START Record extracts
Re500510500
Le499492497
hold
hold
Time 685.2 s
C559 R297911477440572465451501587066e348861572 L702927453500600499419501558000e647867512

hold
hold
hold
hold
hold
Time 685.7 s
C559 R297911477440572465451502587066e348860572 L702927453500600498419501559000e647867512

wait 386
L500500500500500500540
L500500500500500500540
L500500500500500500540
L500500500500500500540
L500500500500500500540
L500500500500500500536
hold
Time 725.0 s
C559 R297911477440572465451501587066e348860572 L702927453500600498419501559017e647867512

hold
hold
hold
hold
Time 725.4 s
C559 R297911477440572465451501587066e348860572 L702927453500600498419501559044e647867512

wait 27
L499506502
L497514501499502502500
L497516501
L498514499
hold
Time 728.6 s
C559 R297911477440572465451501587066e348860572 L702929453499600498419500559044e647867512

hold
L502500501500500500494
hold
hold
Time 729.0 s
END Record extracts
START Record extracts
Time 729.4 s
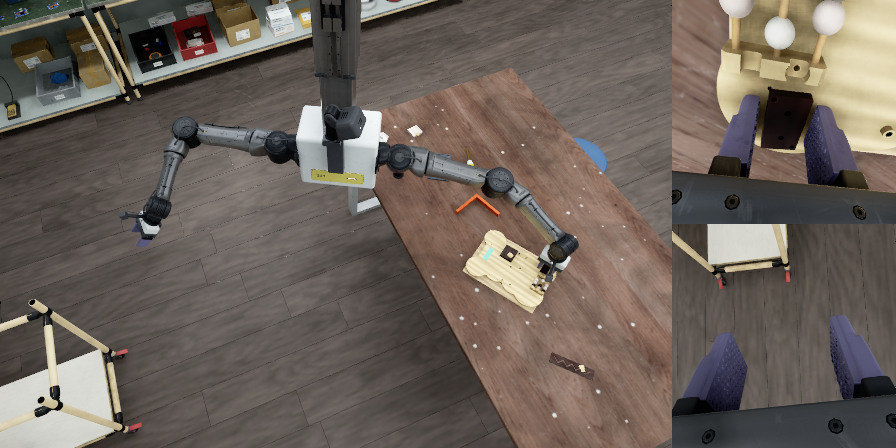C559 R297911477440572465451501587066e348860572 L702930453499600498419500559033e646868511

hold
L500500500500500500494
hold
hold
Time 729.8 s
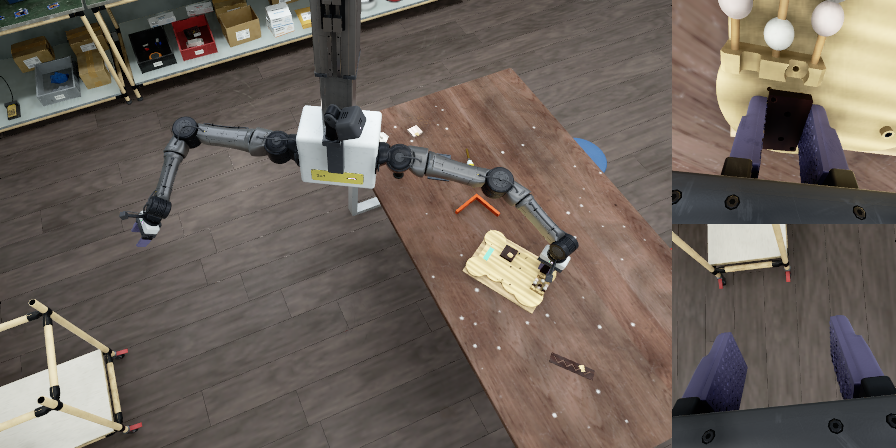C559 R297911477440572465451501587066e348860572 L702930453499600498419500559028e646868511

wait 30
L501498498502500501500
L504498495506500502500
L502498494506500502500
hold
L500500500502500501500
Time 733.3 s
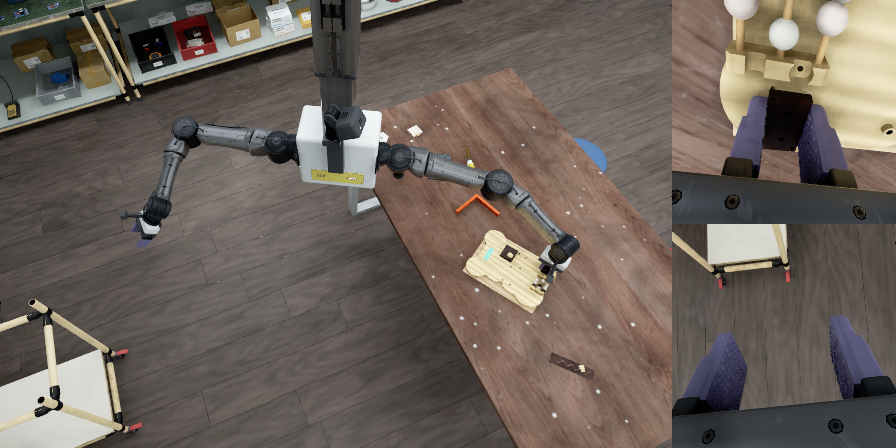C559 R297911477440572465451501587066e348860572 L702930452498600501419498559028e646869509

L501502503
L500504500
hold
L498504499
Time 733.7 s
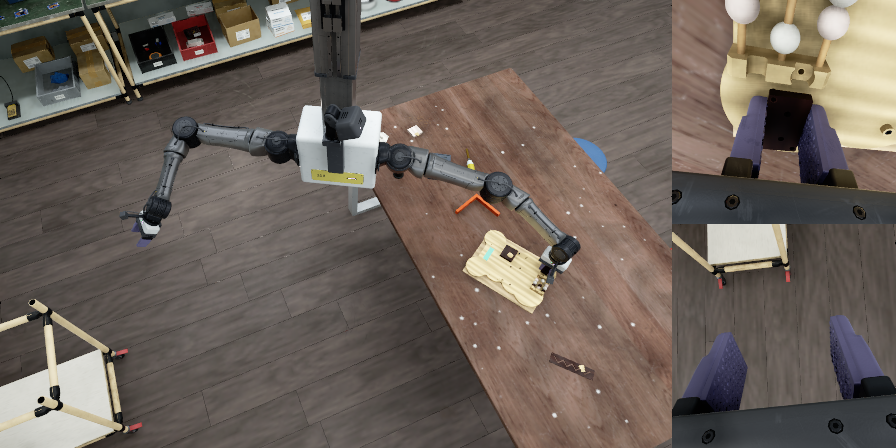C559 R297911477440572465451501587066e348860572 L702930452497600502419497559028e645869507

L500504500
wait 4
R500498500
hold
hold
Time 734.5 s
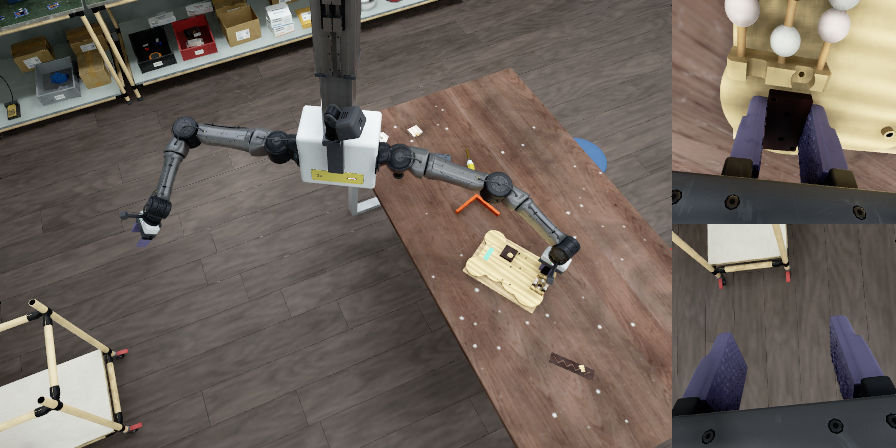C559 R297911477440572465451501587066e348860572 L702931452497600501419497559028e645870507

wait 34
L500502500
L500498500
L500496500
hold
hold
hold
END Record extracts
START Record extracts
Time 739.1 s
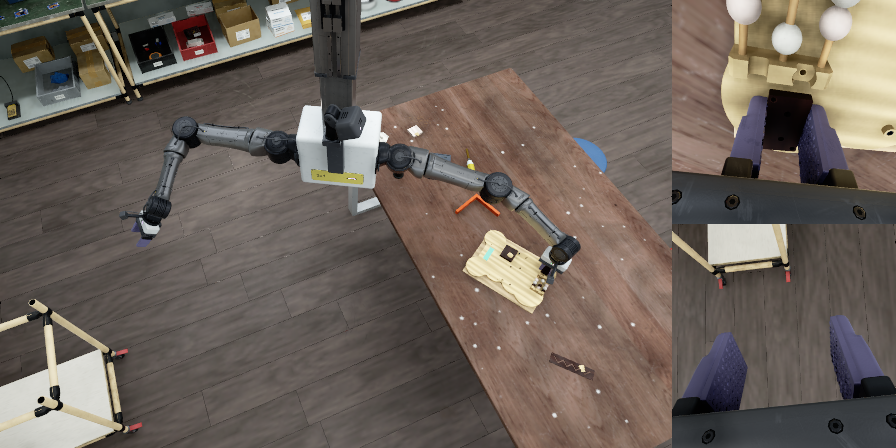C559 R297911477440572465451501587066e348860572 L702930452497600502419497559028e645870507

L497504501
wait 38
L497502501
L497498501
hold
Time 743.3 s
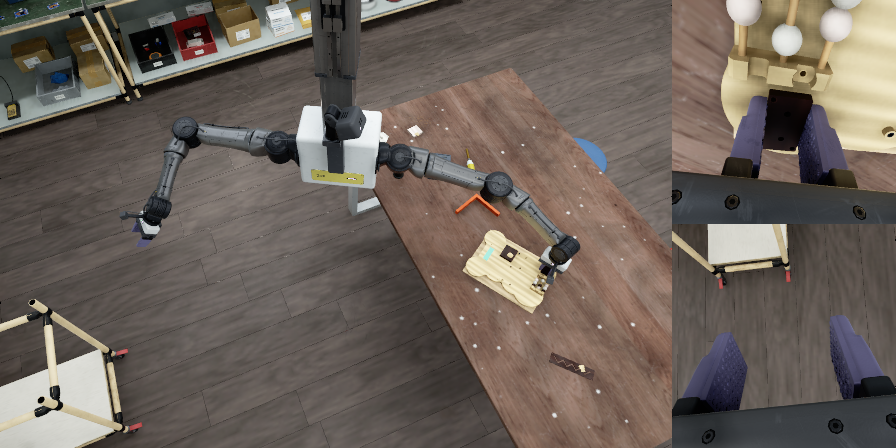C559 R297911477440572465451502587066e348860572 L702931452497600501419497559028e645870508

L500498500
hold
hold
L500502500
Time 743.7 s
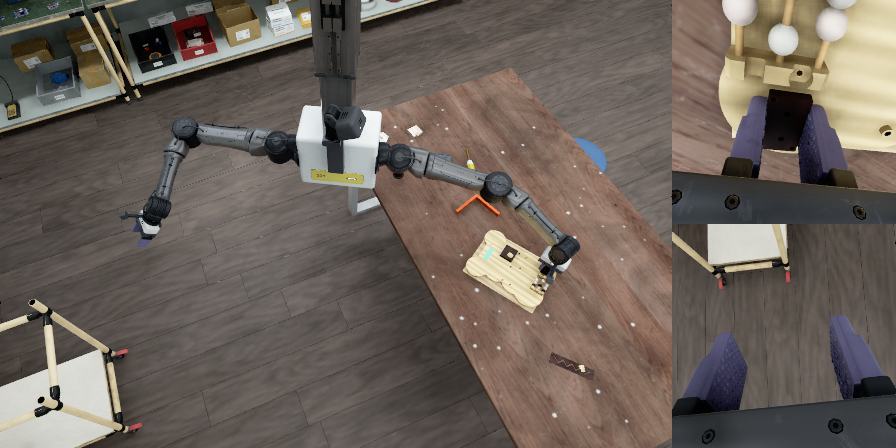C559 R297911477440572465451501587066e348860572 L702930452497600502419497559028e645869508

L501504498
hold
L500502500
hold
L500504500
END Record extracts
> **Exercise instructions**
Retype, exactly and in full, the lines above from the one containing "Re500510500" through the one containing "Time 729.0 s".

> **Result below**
Re500510500
Le499492497
hold
hold
Time 685.2 s
C559 R297911477440572465451501587066e348861572 L702927453500600499419501558000e647867512

hold
hold
hold
hold
hold
Time 685.7 s
C559 R297911477440572465451502587066e348860572 L702927453500600498419501559000e647867512

wait 386
L500500500500500500540
L500500500500500500540
L500500500500500500540
L500500500500500500540
L500500500500500500540
L500500500500500500536
hold
Time 725.0 s
C559 R297911477440572465451501587066e348860572 L702927453500600498419501559017e647867512

hold
hold
hold
hold
Time 725.4 s
C559 R297911477440572465451501587066e348860572 L702927453500600498419501559044e647867512

wait 27
L499506502
L497514501499502502500
L497516501
L498514499
hold
Time 728.6 s
C559 R297911477440572465451501587066e348860572 L702929453499600498419500559044e647867512

hold
L502500501500500500494
hold
hold
Time 729.0 s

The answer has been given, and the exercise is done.